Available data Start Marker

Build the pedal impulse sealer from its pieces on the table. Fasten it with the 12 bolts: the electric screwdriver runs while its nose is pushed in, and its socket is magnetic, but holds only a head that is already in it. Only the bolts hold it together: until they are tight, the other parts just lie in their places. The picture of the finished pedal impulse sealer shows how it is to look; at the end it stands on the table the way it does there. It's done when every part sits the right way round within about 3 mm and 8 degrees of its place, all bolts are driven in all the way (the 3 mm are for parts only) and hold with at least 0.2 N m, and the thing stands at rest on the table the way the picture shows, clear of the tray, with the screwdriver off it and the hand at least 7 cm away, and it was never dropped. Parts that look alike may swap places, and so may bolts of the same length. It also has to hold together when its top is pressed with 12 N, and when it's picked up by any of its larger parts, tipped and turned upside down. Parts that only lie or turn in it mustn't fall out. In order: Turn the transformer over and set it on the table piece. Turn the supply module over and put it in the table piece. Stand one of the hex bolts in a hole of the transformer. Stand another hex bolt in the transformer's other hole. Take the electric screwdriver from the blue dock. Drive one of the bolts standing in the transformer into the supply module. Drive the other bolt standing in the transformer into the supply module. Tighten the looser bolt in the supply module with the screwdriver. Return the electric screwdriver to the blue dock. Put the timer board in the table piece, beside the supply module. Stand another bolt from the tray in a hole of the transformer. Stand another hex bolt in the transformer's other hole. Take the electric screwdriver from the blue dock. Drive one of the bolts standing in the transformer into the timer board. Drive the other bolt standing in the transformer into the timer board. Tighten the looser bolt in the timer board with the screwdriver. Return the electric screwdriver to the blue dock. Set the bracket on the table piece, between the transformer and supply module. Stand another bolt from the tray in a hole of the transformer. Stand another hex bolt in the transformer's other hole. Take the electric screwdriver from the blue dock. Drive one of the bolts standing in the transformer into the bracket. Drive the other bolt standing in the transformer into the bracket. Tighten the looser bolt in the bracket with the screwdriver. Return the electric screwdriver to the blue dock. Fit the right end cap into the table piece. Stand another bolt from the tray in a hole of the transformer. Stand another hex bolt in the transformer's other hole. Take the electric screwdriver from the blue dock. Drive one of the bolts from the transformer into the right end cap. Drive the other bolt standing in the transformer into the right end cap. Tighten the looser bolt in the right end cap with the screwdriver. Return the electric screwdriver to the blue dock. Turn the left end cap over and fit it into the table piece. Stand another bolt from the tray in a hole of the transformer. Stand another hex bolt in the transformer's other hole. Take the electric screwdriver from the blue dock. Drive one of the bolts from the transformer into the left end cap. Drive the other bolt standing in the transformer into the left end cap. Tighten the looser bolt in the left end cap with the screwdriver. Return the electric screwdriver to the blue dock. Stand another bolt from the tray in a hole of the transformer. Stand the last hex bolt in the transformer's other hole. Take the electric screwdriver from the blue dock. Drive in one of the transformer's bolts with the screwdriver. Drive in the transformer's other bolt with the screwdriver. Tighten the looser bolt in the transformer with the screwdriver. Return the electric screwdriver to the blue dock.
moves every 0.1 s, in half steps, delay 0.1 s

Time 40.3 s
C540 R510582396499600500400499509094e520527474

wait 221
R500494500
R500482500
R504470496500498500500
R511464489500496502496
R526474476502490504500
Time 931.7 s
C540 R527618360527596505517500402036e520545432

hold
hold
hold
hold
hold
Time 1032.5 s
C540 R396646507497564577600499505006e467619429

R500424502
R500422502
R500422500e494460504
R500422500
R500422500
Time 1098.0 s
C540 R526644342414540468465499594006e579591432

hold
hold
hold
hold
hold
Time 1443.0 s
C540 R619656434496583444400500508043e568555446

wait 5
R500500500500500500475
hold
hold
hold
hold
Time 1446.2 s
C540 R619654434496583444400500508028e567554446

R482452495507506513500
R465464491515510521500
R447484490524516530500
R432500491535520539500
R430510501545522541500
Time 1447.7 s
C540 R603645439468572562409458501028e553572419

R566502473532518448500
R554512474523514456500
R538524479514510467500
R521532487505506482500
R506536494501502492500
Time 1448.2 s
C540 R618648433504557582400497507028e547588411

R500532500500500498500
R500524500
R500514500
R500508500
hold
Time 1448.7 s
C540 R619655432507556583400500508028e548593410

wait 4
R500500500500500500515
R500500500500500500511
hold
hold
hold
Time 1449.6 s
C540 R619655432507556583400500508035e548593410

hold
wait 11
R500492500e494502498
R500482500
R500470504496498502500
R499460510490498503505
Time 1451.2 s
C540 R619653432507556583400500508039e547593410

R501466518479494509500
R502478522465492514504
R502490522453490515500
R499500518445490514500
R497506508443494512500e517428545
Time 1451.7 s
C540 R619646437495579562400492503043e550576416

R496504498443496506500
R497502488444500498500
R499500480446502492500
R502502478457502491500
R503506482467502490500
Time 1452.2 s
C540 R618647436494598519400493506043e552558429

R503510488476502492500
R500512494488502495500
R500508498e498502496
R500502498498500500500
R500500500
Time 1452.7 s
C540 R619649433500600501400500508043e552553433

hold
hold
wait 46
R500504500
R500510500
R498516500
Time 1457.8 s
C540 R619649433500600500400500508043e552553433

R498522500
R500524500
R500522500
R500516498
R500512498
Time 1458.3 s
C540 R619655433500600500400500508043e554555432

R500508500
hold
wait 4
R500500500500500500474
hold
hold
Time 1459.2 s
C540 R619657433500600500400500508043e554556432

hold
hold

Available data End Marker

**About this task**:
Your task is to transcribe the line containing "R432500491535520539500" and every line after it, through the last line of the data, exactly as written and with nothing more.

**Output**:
R432500491535520539500
R430510501545522541500
Time 1447.7 s
C540 R603645439468572562409458501028e553572419

R566502473532518448500
R554512474523514456500
R538524479514510467500
R521532487505506482500
R506536494501502492500
Time 1448.2 s
C540 R618648433504557582400497507028e547588411

R500532500500500498500
R500524500
R500514500
R500508500
hold
Time 1448.7 s
C540 R619655432507556583400500508028e548593410

wait 4
R500500500500500500515
R500500500500500500511
hold
hold
hold
Time 1449.6 s
C540 R619655432507556583400500508035e548593410

hold
wait 11
R500492500e494502498
R500482500
R500470504496498502500
R499460510490498503505
Time 1451.2 s
C540 R619653432507556583400500508039e547593410

R501466518479494509500
R502478522465492514504
R502490522453490515500
R499500518445490514500
R497506508443494512500e517428545
Time 1451.7 s
C540 R619646437495579562400492503043e550576416

R496504498443496506500
R497502488444500498500
R499500480446502492500
R502502478457502491500
R503506482467502490500
Time 1452.2 s
C540 R618647436494598519400493506043e552558429

R503510488476502492500
R500512494488502495500
R500508498e498502496
R500502498498500500500
R500500500
Time 1452.7 s
C540 R619649433500600501400500508043e552553433

hold
hold
wait 46
R500504500
R500510500
R498516500
Time 1457.8 s
C540 R619649433500600500400500508043e552553433

R498522500
R500524500
R500522500
R500516498
R500512498
Time 1458.3 s
C540 R619655433500600500400500508043e554555432

R500508500
hold
wait 4
R500500500500500500474
hold
hold
Time 1459.2 s
C540 R619657433500600500400500508043e554556432

hold
hold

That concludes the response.